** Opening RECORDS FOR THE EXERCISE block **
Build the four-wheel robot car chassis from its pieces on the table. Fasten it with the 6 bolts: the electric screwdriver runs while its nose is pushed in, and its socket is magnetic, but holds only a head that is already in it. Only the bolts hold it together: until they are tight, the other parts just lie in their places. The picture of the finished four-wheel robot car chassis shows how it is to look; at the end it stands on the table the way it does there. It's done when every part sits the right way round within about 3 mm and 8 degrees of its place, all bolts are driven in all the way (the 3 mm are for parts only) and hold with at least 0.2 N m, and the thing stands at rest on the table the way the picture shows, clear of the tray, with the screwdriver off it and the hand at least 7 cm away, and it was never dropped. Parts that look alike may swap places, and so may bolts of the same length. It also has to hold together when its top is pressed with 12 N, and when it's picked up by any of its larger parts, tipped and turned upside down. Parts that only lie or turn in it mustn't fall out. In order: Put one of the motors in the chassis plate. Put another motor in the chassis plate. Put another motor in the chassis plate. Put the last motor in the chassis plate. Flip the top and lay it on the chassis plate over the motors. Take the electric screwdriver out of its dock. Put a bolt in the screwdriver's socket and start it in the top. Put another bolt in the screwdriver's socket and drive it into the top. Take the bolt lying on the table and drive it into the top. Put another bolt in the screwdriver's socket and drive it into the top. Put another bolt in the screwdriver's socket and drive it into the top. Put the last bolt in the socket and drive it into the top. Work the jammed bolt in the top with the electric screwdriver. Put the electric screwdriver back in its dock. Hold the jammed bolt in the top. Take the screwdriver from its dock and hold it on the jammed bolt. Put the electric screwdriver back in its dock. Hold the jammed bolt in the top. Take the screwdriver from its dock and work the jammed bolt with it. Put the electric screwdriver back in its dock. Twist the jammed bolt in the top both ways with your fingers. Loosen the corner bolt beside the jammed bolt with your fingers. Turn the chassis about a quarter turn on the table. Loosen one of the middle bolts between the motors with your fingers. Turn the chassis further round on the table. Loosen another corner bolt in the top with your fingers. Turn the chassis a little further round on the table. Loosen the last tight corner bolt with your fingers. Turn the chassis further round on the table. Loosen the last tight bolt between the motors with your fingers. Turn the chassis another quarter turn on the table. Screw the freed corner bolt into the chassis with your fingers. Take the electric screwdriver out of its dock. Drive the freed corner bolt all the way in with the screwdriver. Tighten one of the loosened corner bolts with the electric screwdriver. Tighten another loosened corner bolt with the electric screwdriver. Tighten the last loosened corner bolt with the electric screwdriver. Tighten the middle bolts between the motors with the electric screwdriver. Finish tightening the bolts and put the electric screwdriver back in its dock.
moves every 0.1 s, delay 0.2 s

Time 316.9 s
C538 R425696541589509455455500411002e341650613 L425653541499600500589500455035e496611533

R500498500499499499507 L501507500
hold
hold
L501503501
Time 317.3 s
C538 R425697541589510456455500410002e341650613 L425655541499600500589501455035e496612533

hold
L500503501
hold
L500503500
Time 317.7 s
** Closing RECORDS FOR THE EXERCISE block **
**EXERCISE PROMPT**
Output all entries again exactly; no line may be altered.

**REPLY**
Build the four-wheel robot car chassis from its pieces on the table. Fasten it with the 6 bolts: the electric screwdriver runs while its nose is pushed in, and its socket is magnetic, but holds only a head that is already in it. Only the bolts hold it together: until they are tight, the other parts just lie in their places. The picture of the finished four-wheel robot car chassis shows how it is to look; at the end it stands on the table the way it does there. It's done when every part sits the right way round within about 3 mm and 8 degrees of its place, all bolts are driven in all the way (the 3 mm are for parts only) and hold with at least 0.2 N m, and the thing stands at rest on the table the way the picture shows, clear of the tray, with the screwdriver off it and the hand at least 7 cm away, and it was never dropped. Parts that look alike may swap places, and so may bolts of the same length. It also has to hold together when its top is pressed with 12 N, and when it's picked up by any of its larger parts, tipped and turned upside down. Parts that only lie or turn in it mustn't fall out. In order: Put one of the motors in the chassis plate. Put another motor in the chassis plate. Put another motor in the chassis plate. Put the last motor in the chassis plate. Flip the top and lay it on the chassis plate over the motors. Take the electric screwdriver out of its dock. Put a bolt in the screwdriver's socket and start it in the top. Put another bolt in the screwdriver's socket and drive it into the top. Take the bolt lying on the table and drive it into the top. Put another bolt in the screwdriver's socket and drive it into the top. Put another bolt in the screwdriver's socket and drive it into the top. Put the last bolt in the socket and drive it into the top. Work the jammed bolt in the top with the electric screwdriver. Put the electric screwdriver back in its dock. Hold the jammed bolt in the top. Take the screwdriver from its dock and hold it on the jammed bolt. Put the electric screwdriver back in its dock. Hold the jammed bolt in the top. Take the screwdriver from its dock and work the jammed bolt with it. Put the electric screwdriver back in its dock. Twist the jammed bolt in the top both ways with your fingers. Loosen the corner bolt beside the jammed bolt with your fingers. Turn the chassis about a quarter turn on the table. Loosen one of the middle bolts between the motors with your fingers. Turn the chassis further round on the table. Loosen another corner bolt in the top with your fingers. Turn the chassis a little further round on the table. Loosen the last tight corner bolt with your fingers. Turn the chassis further round on the table. Loosen the last tight bolt between the motors with your fingers. Turn the chassis another quarter turn on the table. Screw the freed corner bolt into the chassis with your fingers. Take the electric screwdriver out of its dock. Drive the freed corner bolt all the way in with the screwdriver. Tighten one of the loosened corner bolts with the electric screwdriver. Tighten another loosened corner bolt with the electric screwdriver. Tighten the last loosened corner bolt with the electric screwdriver. Tighten the middle bolts between the motors with the electric screwdriver. Finish tightening the bolts and put the electric screwdriver back in its dock.
moves every 0.1 s, delay 0.2 s

Time 316.9 s
C538 R425696541589509455455500411002e341650613 L425653541499600500589500455035e496611533

R500498500499499499507 L501507500
hold
hold
L501503501
Time 317.3 s
C538 R425697541589510456455500410002e341650613 L425655541499600500589501455035e496612533

hold
L500503501
hold
L500503500
Time 317.7 s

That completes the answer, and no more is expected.